Calvin exhaled through his nose. “I’m sorry, miss. I’ve been with the park for over fifteen years. We’ve never had anyone go missing on Requiem. I checked the manifest myself. Only three boarded yesterday during the ride in question.”
“That’s a lie.”
He looked genuinely pained.
“I understand this is upsetting—”
“You don’t. You don’t understand. He was here. He’s still missing. Something happened inside that ride.”
He looked at me for a long time, then pulled out a small clipboard from behind the booth window. “Look,” he said, turning it around. “This is the signed log for every rider yesterday. If your boyfriend had been here, his signature would be on this. We require it.”
There were only three names shown, each with a corresponding signature, all in different handwriting. All of them were on the same line as the entry times I remembered, but Lucas’s name wasn’t there. Instead, written in neat cursive was the word “VACANT.”
I asked what the hell that meant. Calvin hesitated, then said, “Sometimes guests get cold feet. If a seat’s loaded and locked but goes empty, we mark it ‘Vacant.’ It’s rare, but it happens.”

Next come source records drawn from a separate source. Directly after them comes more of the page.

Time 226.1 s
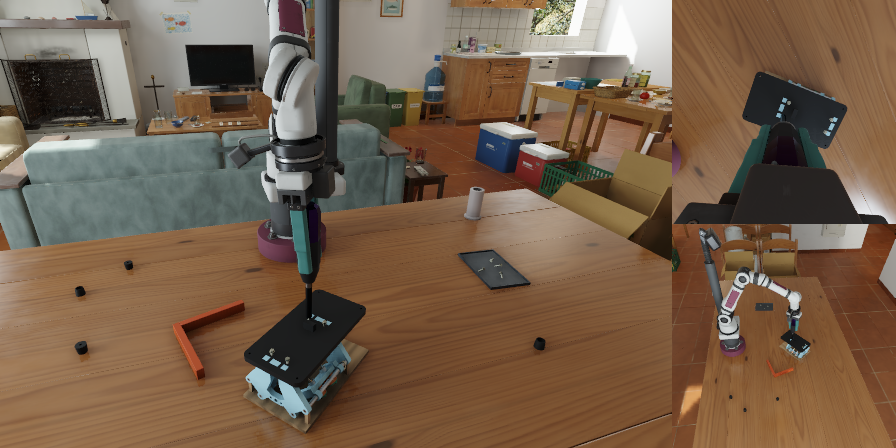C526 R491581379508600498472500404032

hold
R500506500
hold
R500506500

“You’re saying I imagined Lucas being there?”
“I’m not saying anything, miss. I’m just showing you what’s recorded.”
I stood there, shaking, while behind us, the ride clanked and hissed. Another set of coffin-cars launched into the darkness. I watched them vanish down the tunnel.

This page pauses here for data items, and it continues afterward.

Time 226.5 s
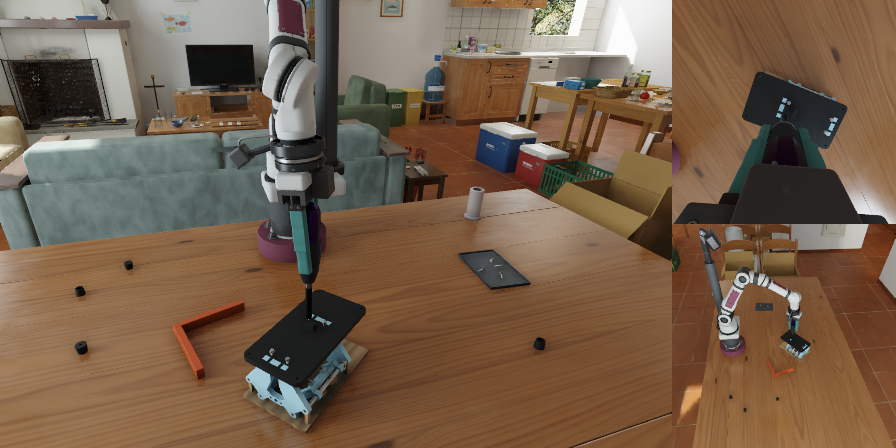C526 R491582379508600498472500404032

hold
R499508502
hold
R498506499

I knew Lucas had gone in, and I knew he never came out.
* * * * * *
That night, I called the police. They came to my motel room and asked all the standard questions. They inquired about Lucas’s age, appearance, and his last known location. I told them everything, down to the name of the ride and the time he got on. They looked at me with the same careful, sympathetic expression Calvin had worn.
The taller cop flipped through a tiny notebook. “So, no ID? No phone? No record of entry? No friends or family who saw him come with you?”
“I have photos of us—”
“From yesterday?”
I hesitated.
“From any time this week?” he clarified.
And I realized I didn’t have a single one.
They took down a report but didn’t seem in any rush. I could tell they were humoring me. One of them gave me a pamphlet about grief-induced delusions.
Before they left, I overheard one say to the other, “Another one of these ride cases. That park needs to be shut down.”
I was too stunned to follow up, but it stuck in my head like a splinter.
Another one?
* * * * * * *
I spent the next day digging.
There was no real website for Luna Parke, just a homepage with outdated clipart and a phone number that led to a voicemail saying: “You have reached the thrill line. Leave your name, and the Requiem may answer.”
Creepy, sure, but no one answered when I called.
I checked Reddit, thrill-seeking forums, and abandoned amusement park threads, but found nothing recent. Eventually, however, I managed to locate one archived page, deep in a .web backdoor, from a roller coaster enthusiast blog dated 2008. It had a grainy photo of The Crimson Requiem. Same ride. Same park. Same setup.
The caption beneath it chilled me: ”Riders lie in coffins and vanish into darkness. Urban legend says someone disappears every summer. Total myth, or is there more to the story?”
The comments were closed, and the blog hadn’t been updated in over a decade.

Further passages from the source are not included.